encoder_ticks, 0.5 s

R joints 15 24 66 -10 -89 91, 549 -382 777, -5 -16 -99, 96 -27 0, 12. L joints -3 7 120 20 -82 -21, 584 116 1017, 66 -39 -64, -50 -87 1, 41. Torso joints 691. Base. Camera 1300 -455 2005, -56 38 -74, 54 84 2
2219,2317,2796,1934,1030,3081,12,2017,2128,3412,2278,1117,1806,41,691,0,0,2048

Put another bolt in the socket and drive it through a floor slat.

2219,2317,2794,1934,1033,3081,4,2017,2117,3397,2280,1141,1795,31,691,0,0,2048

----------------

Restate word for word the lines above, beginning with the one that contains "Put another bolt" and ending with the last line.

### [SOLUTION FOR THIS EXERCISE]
Put another bolt in the socket and drive it through a floor slat.

2219,2317,2794,1934,1033,3081,4,2017,2117,3397,2280,1141,1795,31,691,0,0,2048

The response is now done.